From a64a921fd1234f69bcccbb0f1449331981530681 Mon Sep 17 00:00:00 2001
From: "brandon s. tober" <tobers.brandon@gmail.com>
Date: Tue, 9 Sep 2025 10:19:55 -0400
Subject: [PATCH 2/2] Applied ruff formating/linting

---
 pygem/bin/run/run_simulation.py |  2 +-
 pygem/utils/stats.py            | 37 ++++++++++++++++++---------------
 2 files changed, 21 insertions(+), 18 deletions(-)

diff --git a/pygem/bin/run/run_simulation.py b/pygem/bin/run/run_simulation.py
index 40e07c43..3066befe 100755
--- a/pygem/bin/run/run_simulation.py
+++ b/pygem/bin/run/run_simulation.py
@@ -606,7 +606,7 @@ def run(list_packed_vars):
         rgiid = main_glac_rgi.loc[main_glac_rgi.index.values[glac], 'RGIId']
 
         try:
-        # for batman in [0]:
+            # for batman in [0]:
 
             # ===== Load glacier data: area (km2), ice thickness (m), width (km) =====
             if (
diff --git a/pygem/utils/stats.py b/pygem/utils/stats.py
index bb4cecfe..a09b15a2 100644
--- a/pygem/utils/stats.py
+++ b/pygem/utils/stats.py
@@ -8,8 +8,9 @@
 Model statistics module
 """
 
-import numpy as np
 import arviz as az
+import numpy as np
+
 
 def effective_n(x):
     """
@@ -33,11 +34,11 @@ def effective_n(x):
         # detrend trace using mean to be consistent with statistics
         # definition of autocorrelation
         x = np.asarray(x)
-        x = (x - x.mean())
+        x = x - x.mean()
         # compute autocorrelation (note: only need second half since
         # they are symmetric)
         rho = np.correlate(x, x, mode='full')

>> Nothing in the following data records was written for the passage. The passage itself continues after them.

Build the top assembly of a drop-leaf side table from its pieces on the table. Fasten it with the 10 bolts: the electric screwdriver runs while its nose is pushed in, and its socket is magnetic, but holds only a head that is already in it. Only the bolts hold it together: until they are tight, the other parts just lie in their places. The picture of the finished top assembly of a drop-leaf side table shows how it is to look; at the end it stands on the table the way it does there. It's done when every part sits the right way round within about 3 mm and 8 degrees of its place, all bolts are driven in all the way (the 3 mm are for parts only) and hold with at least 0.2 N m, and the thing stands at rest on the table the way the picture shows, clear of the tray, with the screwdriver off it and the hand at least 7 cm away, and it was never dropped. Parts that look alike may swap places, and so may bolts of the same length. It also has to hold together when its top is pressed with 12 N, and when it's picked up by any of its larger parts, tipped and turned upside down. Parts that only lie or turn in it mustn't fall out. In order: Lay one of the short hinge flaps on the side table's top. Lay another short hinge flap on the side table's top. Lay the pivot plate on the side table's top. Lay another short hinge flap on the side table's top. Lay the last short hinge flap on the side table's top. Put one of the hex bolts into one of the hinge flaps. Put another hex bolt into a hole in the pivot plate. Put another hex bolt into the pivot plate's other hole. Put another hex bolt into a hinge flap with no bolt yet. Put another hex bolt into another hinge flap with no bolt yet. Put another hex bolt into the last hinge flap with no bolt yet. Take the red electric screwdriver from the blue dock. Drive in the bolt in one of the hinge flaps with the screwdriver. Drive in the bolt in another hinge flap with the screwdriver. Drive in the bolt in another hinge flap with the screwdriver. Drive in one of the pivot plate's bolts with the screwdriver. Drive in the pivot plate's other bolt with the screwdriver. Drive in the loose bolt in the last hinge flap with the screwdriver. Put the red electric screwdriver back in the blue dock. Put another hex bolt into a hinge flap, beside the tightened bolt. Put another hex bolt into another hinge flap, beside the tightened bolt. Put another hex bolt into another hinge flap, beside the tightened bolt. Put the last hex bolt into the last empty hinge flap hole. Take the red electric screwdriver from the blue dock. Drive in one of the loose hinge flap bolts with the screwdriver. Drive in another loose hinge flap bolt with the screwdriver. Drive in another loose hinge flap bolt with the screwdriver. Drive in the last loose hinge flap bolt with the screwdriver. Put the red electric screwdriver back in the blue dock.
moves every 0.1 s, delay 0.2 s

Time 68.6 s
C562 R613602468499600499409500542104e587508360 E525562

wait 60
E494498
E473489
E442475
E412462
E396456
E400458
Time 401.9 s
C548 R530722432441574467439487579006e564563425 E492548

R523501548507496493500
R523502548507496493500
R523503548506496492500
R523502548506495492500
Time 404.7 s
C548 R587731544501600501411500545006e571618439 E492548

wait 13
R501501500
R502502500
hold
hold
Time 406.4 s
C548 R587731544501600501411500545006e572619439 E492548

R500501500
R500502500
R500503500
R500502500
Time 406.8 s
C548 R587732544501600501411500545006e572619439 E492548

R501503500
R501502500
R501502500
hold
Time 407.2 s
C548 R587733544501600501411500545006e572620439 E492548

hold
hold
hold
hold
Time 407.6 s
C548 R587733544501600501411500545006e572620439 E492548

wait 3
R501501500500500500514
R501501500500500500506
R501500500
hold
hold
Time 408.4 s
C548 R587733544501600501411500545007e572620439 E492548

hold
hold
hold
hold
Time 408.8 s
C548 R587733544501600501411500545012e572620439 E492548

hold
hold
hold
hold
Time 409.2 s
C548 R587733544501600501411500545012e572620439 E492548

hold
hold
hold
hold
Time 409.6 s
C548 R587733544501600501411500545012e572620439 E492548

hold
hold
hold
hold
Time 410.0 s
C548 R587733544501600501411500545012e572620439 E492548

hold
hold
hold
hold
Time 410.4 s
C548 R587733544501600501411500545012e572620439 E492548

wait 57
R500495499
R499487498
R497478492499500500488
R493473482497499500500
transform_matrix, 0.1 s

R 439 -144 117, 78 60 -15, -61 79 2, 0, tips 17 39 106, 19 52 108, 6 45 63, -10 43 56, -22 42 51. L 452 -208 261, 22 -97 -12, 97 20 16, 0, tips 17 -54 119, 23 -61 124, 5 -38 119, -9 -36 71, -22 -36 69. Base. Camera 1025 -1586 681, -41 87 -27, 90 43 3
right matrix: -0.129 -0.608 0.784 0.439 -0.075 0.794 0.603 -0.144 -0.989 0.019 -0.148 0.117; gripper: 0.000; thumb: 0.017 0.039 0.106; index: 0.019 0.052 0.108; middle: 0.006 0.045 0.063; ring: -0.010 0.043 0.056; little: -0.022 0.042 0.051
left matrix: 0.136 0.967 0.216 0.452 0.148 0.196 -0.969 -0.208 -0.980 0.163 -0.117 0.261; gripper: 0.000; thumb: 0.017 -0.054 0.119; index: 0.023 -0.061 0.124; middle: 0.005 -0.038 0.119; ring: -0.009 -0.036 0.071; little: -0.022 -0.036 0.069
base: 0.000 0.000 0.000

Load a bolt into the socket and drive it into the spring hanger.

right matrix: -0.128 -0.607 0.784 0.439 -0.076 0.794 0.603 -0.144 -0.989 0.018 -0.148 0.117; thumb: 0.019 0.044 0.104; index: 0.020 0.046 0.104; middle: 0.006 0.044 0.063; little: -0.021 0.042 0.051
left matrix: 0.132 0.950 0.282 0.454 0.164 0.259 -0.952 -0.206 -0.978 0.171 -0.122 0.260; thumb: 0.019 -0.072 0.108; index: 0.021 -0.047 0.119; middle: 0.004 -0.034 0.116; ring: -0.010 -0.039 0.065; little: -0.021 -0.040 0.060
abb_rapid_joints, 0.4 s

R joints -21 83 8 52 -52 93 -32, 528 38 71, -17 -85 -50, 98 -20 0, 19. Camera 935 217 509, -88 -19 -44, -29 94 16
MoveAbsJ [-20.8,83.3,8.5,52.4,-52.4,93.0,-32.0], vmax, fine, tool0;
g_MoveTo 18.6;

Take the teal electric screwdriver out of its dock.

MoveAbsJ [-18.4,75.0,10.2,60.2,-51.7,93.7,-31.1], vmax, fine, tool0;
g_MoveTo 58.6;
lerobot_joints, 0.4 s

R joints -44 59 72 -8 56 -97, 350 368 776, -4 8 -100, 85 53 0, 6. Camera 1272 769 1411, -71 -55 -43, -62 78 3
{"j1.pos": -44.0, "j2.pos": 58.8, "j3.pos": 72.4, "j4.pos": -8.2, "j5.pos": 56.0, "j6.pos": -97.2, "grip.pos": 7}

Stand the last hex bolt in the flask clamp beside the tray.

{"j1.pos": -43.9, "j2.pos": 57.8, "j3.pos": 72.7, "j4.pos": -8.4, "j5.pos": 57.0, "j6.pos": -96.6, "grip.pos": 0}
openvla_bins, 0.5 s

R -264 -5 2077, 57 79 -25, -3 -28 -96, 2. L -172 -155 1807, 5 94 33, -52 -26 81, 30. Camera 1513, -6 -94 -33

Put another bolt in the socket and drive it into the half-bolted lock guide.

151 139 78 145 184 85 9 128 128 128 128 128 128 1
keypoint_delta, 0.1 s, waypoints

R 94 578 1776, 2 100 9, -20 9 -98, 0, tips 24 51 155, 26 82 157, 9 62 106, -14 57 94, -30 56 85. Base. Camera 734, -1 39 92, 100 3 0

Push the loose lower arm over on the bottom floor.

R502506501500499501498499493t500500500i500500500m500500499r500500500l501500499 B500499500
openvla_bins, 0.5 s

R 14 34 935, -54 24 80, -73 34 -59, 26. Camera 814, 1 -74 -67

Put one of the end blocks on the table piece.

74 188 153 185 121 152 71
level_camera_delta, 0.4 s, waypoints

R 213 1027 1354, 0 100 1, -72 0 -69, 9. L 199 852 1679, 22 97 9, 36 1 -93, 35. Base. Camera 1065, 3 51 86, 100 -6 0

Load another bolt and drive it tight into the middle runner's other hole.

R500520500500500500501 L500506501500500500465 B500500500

-        rho = rho[len(rho)//2:]
+        rho = rho[len(rho) // 2 :]
         # normalize the autocorrelation values
         #  note: rho[0] is the variance * n_samples, so this is consistent
         #  with the statistics definition of autocorrelation on wikipedia
@@ -51,15 +52,17 @@ def effective_n(x):
         n = len(x)
         while not negative_autocorr and (t < n):
             if not t % 2:
-                negative_autocorr = sum(rho_norm[t-1:t+1]) < 0
+                negative_autocorr = sum(rho_norm[t - 1 : t + 1]) < 0
             t += 1
-        return int(n / (1 + 2*rho_norm[1:t].sum()))
+        return int(n / (1 + 2 * rho_norm[1:t].sum()))
     except:
         return None
-    
 
-def mcmc_stats(chains_dict, 
-               params=['tbias','kp','ddfsnow','ddfice','rhoabl', 'rhoacc','mb_mwea']):
+
+def mcmc_stats(
+    chains_dict,
+    params=['tbias', 'kp', 'ddfsnow', 'ddfice', 'rhoabl', 'rhoacc', 'mb_mwea'],
+):
     """
     Compute per-chain and overall summary stats for MCMC samples.
 
@@ -118,19 +121,19 @@ def mcmc_stats(chains_dict,
             idata = az.from_dict(posterior={param: samples})
             # calculate the Gelman-Rubin statistic (rhat)
             r_hat = float(az.rhat(idata).to_array().values[0])
-        else :
+        else:
             r_hat = None
 
         summary_stats[param] = {
-            "mean": means,
-            "std": stds,
-            "median": medians,
-            "q25": q25,
-            "q75": q75,
-            "ess": ess,
-            "r_hat": r_hat
+            'mean': means,
+            'std': stds,
+            'median': medians,
+            'q25': q25,
+            'q75': q75,
+            'ess': ess,
+            'r_hat': r_hat,
         }
 
     chains_dict['_summary_stats_'] = summary_stats
 
-    return chains_dict
\ No newline at end of file
+    return chains_dict